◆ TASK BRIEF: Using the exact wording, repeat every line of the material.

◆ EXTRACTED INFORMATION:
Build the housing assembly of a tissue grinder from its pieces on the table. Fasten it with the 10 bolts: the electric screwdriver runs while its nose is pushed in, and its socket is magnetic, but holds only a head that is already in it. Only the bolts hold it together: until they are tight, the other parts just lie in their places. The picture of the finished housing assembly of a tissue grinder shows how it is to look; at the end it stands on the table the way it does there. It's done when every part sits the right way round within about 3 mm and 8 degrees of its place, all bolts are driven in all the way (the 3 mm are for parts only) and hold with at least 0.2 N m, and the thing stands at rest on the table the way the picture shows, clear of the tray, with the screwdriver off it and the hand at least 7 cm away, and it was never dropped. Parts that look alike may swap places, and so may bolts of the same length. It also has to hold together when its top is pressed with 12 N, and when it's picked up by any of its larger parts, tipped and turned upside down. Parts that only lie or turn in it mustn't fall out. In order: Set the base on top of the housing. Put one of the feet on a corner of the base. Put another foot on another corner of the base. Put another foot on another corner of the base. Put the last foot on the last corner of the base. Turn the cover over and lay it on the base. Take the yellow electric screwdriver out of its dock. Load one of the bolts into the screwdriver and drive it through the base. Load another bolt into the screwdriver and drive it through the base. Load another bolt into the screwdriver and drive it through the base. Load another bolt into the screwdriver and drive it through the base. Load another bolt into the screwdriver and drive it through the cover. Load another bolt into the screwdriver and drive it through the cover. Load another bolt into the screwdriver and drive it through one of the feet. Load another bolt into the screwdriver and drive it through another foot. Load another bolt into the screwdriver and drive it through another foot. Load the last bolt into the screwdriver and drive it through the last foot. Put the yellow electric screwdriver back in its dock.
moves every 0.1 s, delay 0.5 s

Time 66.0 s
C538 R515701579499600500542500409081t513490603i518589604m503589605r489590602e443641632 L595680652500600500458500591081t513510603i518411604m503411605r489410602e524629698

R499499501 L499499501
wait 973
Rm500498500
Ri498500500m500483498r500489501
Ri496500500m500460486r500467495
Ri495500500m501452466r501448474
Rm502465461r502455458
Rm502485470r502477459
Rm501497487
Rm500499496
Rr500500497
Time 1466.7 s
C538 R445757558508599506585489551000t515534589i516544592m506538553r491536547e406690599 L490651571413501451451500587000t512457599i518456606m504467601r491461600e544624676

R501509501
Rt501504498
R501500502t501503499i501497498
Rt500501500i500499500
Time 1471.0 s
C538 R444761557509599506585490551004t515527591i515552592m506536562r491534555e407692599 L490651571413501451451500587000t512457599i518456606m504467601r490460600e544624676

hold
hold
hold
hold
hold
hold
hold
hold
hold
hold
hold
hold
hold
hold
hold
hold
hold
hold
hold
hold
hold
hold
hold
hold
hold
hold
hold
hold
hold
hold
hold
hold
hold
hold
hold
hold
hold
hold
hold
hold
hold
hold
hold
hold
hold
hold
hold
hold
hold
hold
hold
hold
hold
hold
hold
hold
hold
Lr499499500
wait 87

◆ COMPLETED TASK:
Build the housing assembly of a tissue grinder from its pieces on the table. Fasten it with the 10 bolts: the electric screwdriver runs while its nose is pushed in, and its socket is magnetic, but holds only a head that is already in it. Only the bolts hold it together: until they are tight, the other parts just lie in their places. The picture of the finished housing assembly of a tissue grinder shows how it is to look; at the end it stands on the table the way it does there. It's done when every part sits the right way round within about 3 mm and 8 degrees of its place, all bolts are driven in all the way (the 3 mm are for parts only) and hold with at least 0.2 N m, and the thing stands at rest on the table the way the picture shows, clear of the tray, with the screwdriver off it and the hand at least 7 cm away, and it was never dropped. Parts that look alike may swap places, and so may bolts of the same length. It also has to hold together when its top is pressed with 12 N, and when it's picked up by any of its larger parts, tipped and turned upside down. Parts that only lie or turn in it mustn't fall out. In order: Set the base on top of the housing. Put one of the feet on a corner of the base. Put another foot on another corner of the base. Put another foot on another corner of the base. Put the last foot on the last corner of the base. Turn the cover over and lay it on the base. Take the yellow electric screwdriver out of its dock. Load one of the bolts into the screwdriver and drive it through the base. Load another bolt into the screwdriver and drive it through the base. Load another bolt into the screwdriver and drive it through the base. Load another bolt into the screwdriver and drive it through the base. Load another bolt into the screwdriver and drive it through the cover. Load another bolt into the screwdriver and drive it through the cover. Load another bolt into the screwdriver and drive it through one of the feet. Load another bolt into the screwdriver and drive it through another foot. Load another bolt into the screwdriver and drive it through another foot. Load the last bolt into the screwdriver and drive it through the last foot. Put the yellow electric screwdriver back in its dock.
moves every 0.1 s, delay 0.5 s

Time 66.0 s
C538 R515701579499600500542500409081t513490603i518589604m503589605r489590602e443641632 L595680652500600500458500591081t513510603i518411604m503411605r489410602e524629698

R499499501 L499499501
wait 973
Rm500498500
Ri498500500m500483498r500489501
Ri496500500m500460486r500467495
Ri495500500m501452466r501448474
Rm502465461r502455458
Rm502485470r502477459
Rm501497487
Rm500499496
Rr500500497
Time 1466.7 s
C538 R445757558508599506585489551000t515534589i516544592m506538553r491536547e406690599 L490651571413501451451500587000t512457599i518456606m504467601r491461600e544624676

R501509501
Rt501504498
R501500502t501503499i501497498
Rt500501500i500499500
Time 1471.0 s
C538 R444761557509599506585490551004t515527591i515552592m506536562r491534555e407692599 L490651571413501451451500587000t512457599i518456606m504467601r490460600e544624676

hold
hold
hold
hold
hold
hold
hold
hold
hold
hold
hold
hold
hold
hold
hold
hold
hold
hold
hold
hold
hold
hold
hold
hold
hold
hold
hold
hold
hold
hold
hold
hold
hold
hold
hold
hold
hold
hold
hold
hold
hold
hold
hold
hold
hold
hold
hold
hold
hold
hold
hold
hold
hold
hold
hold
hold
hold
Lr499499500
wait 87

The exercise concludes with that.